C’est aussi le cas de l’huile essentielle de rose de Damas. Il est indispensable d’immerger les pétales dans l’eau pour faire une hydrolyse, une réaction chimique qui permet la libération des composés odorants. Sans cette hydrolyse, par exemple si l’on réalisait une distillation à la vapeur d’eau, le rendement en huile essentielle serait bien moindre.

Ces deux exemples montrent bien que les huiles essentielles ne sont pas si naturelles que ça : il y a toujours un peu de chimie qui transforme l’essence de la plante pendant l’extraction.
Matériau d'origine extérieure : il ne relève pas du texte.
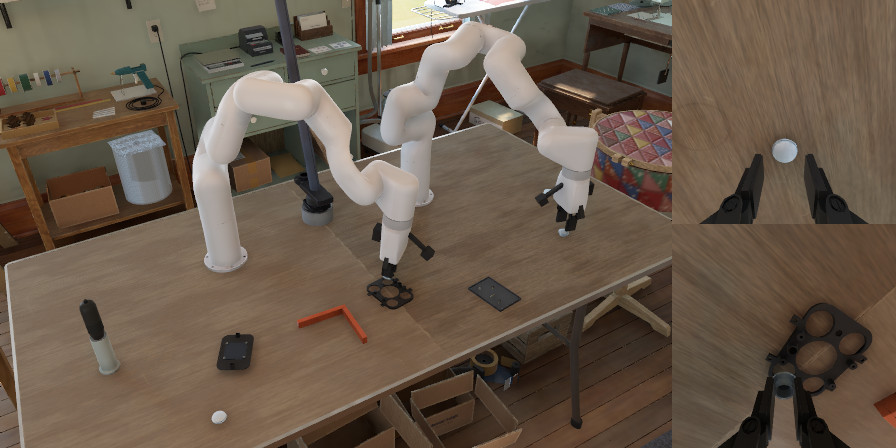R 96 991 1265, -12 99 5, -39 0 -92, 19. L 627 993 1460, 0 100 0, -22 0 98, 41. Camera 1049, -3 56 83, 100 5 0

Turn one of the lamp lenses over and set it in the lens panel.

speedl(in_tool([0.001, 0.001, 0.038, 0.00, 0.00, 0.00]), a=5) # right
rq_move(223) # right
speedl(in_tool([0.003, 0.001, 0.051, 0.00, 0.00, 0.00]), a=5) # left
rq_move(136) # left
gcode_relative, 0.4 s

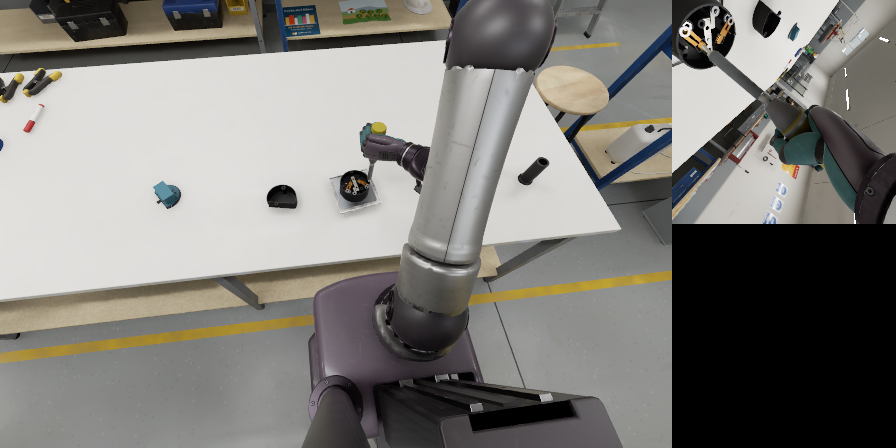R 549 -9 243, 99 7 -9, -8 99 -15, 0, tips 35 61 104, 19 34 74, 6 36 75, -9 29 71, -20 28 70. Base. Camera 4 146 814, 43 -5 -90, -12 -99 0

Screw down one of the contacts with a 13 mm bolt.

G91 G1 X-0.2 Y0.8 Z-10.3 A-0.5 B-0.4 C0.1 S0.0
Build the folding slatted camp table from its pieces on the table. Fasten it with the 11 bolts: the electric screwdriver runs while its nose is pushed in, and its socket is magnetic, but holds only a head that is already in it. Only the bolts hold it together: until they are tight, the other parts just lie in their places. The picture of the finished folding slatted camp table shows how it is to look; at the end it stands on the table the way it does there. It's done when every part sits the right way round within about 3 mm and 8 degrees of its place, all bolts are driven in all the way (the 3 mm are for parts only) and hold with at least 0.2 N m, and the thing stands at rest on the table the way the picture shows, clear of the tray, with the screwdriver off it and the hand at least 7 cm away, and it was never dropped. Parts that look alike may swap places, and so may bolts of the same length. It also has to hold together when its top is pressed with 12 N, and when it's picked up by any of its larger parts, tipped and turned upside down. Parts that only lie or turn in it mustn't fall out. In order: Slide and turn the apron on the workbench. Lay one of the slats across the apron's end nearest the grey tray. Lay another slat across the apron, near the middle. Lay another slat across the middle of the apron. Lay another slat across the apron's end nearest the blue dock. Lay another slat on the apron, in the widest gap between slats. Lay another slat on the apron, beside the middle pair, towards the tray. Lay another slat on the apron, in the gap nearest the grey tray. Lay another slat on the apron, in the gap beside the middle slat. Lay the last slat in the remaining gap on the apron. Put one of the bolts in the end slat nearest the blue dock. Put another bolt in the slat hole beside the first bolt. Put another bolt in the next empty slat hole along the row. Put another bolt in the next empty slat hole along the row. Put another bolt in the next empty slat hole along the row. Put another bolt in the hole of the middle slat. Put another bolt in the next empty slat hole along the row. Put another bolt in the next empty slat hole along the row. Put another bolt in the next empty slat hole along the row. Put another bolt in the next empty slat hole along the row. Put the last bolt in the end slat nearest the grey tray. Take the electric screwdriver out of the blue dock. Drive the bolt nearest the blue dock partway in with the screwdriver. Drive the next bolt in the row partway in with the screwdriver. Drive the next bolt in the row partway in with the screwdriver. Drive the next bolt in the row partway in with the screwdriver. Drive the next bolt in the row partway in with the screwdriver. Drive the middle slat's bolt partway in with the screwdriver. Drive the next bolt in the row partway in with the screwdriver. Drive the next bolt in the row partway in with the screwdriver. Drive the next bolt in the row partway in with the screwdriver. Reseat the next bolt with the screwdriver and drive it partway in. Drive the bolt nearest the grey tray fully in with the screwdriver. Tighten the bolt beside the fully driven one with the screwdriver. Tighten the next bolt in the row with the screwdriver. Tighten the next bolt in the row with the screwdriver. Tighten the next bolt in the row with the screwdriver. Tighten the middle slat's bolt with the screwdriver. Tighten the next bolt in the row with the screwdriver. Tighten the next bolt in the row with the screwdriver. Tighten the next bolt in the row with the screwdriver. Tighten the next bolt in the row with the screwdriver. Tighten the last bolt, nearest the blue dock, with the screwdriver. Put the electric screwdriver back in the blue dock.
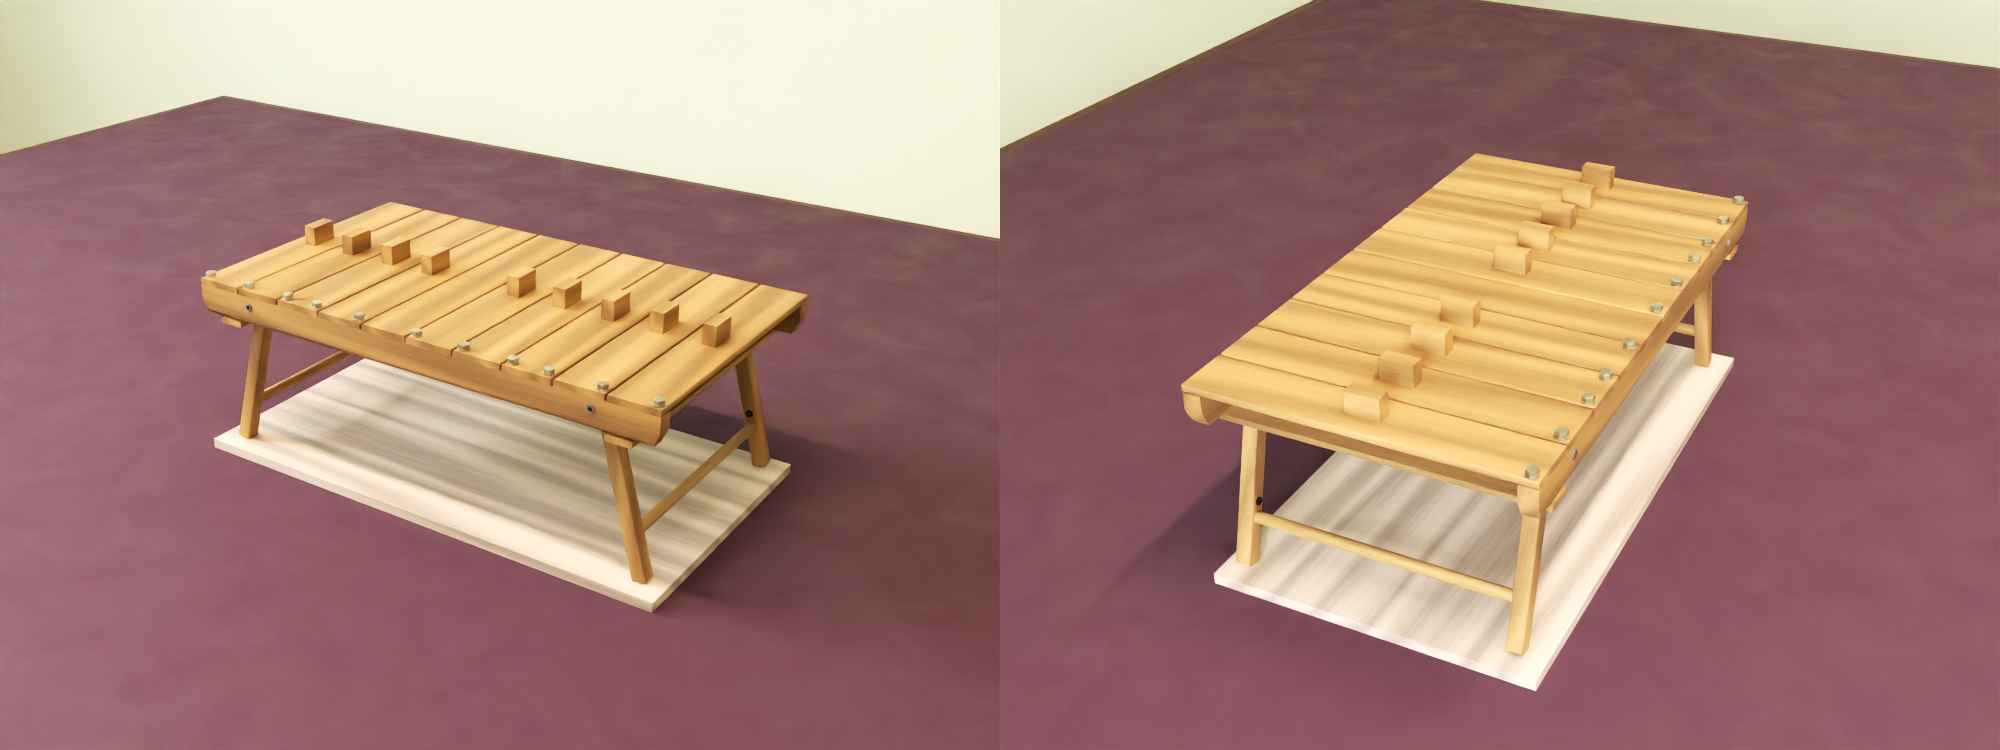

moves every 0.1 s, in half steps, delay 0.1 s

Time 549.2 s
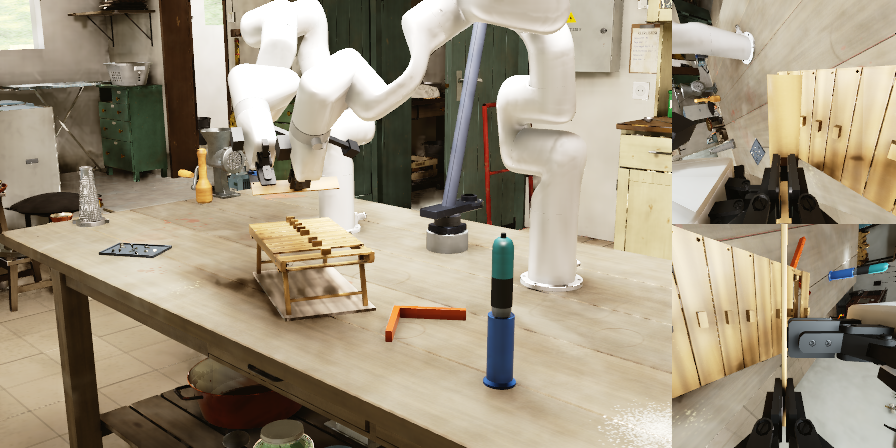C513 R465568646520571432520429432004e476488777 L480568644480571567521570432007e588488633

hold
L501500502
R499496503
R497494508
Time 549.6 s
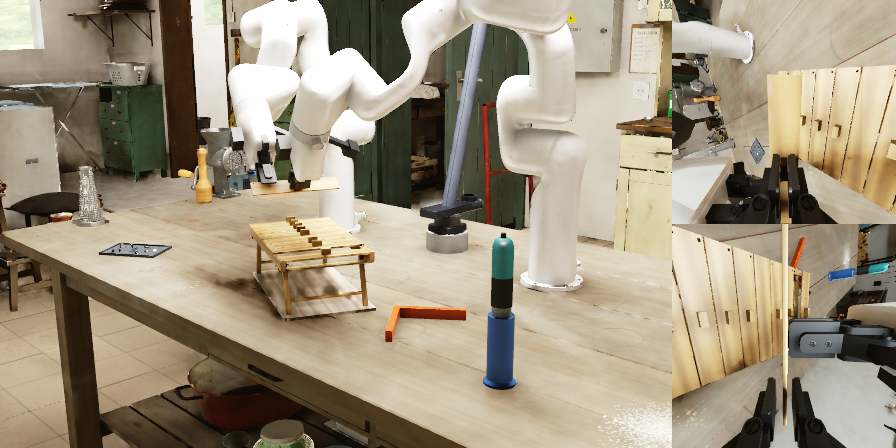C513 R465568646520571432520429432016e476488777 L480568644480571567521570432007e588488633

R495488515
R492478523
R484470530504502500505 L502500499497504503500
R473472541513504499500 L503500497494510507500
Au fur et à mesure des progrès scientifiques et technologiques qui nous ont permis de mieux connaitre les plantes et leurs extraits, l’humain a appris à sélectionner les méthodes d’extraction pour améliorer les rendements et mieux maitriser la composition chimique des huiles essentielles. 
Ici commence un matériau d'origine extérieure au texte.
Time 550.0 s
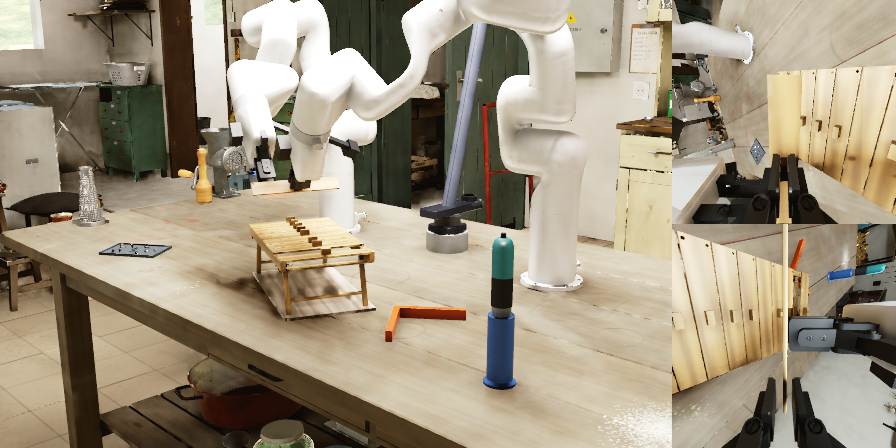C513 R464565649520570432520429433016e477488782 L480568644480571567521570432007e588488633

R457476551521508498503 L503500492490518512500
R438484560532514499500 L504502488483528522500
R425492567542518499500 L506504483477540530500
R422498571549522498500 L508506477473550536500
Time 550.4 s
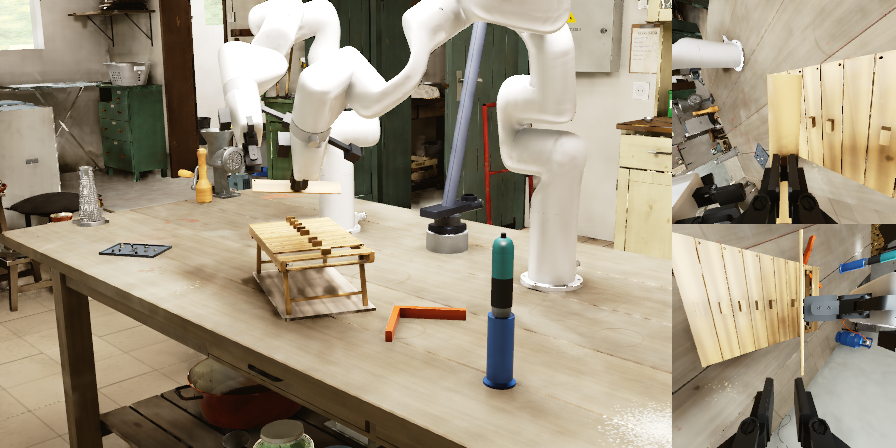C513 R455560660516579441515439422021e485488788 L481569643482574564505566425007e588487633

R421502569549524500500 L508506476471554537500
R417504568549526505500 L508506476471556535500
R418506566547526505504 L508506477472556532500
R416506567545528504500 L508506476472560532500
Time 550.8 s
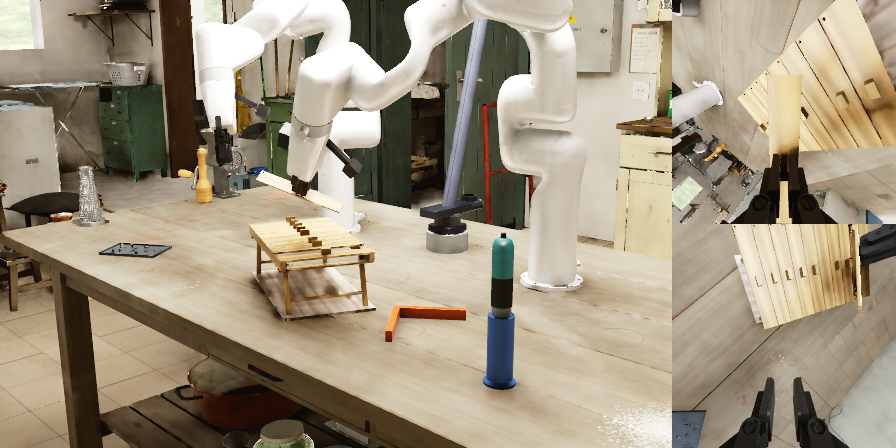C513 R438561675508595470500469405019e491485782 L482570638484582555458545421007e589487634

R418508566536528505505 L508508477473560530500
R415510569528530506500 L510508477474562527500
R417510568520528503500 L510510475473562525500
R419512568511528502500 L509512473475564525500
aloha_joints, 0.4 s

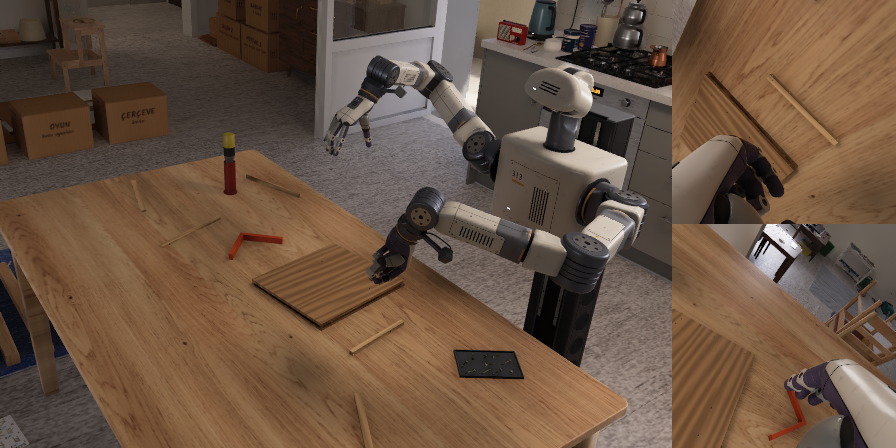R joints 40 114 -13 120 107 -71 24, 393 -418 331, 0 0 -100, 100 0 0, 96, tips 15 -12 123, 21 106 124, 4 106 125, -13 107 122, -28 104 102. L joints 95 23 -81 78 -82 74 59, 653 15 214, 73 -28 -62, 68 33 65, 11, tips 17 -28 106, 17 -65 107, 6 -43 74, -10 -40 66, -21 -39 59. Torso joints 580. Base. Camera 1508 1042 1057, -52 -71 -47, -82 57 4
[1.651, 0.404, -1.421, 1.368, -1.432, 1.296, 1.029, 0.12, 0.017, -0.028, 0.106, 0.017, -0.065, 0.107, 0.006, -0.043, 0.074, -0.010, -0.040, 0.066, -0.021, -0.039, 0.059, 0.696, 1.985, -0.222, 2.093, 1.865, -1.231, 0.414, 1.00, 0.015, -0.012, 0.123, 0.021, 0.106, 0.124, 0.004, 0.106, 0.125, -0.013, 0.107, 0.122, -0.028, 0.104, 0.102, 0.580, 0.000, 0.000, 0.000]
Les huiles essentielles : un concentré de la plante ?

Vous avez sûrement déjà lu que les huiles essentielles sont « un concentré » de la plante, une « quintessence », un « totum »… Est-ce vraiment le cas ?

Grâce à la distillation ou l’expression, nous avons effectivement concentré l’ensemble des petites molécules odorantes insolubles dans l’eau… Ce qui représente seulement une petite partie de la plante. Difficile, donc, de considérer qu’une huile essentielle est un concentré de la plante ou un totum s’il en manque une partie.

Il y a bien d’autres substances dans le règne végétal, certaines ont aussi un intérêt physiologique. Citons par exemple les flavonoïdes du ginkgo, les mucilages de la guimauve, ou encore l’acide α-linolénique de l’huile de colza… Bien que ces plantes ne se distillent pas, elles sont des alliées précieuses pour notre bien-être. Selon l’effet recherché, la solution la plus adaptée ne se trouvera pas forcément dans l’aromathérapie.  

Prenons l’exemple du romarin à verbénone, auquel on attribue traditionnellement des propriétés de protecteur et détoxifiant hépatique. La recherche scientifique montre qu’en fait, cette propriété est plutôt liée à l’acide rosmarinique, une molécule absolument pas volatile mais plutôt retrouvée dans des extraits hydro-alcooliques. Pour profiter de cet effet, c’est donc vers un produit contenant de l’acide rosmarinique qu’il faudra se tourner, plutôt que vers l’huile essentielle de romarin.

Les huiles essentielles : un outil de plus dans la phytothérapie

En conclusion, les huiles essentielles sont bien définies, mais pas par leur naturalité ou leur puissance comme on le lit souvent. Elles sont simplement définies par leur qualité odorante, leur origine et leur mode d’extraction. Il existe des normes (AFNOR, ISO, Pharmacopées) qui précisent la composition attendue pour les huiles essentielles les plus fréquentes. Il est utile de savoir si les producteurs d’huiles essentielles respectent ces normes. Encore une fois, c’est de la composition chimique de l’huile essentielle que dépendront ses propriétés physiologiques.

Cela explique aussi pourquoi on ne peut pas généraliser les propriétés d’un extrait à tous les extraits d’une même plante. C’est là toute la subtilité de la phytothérapie et de l’aromathérapie.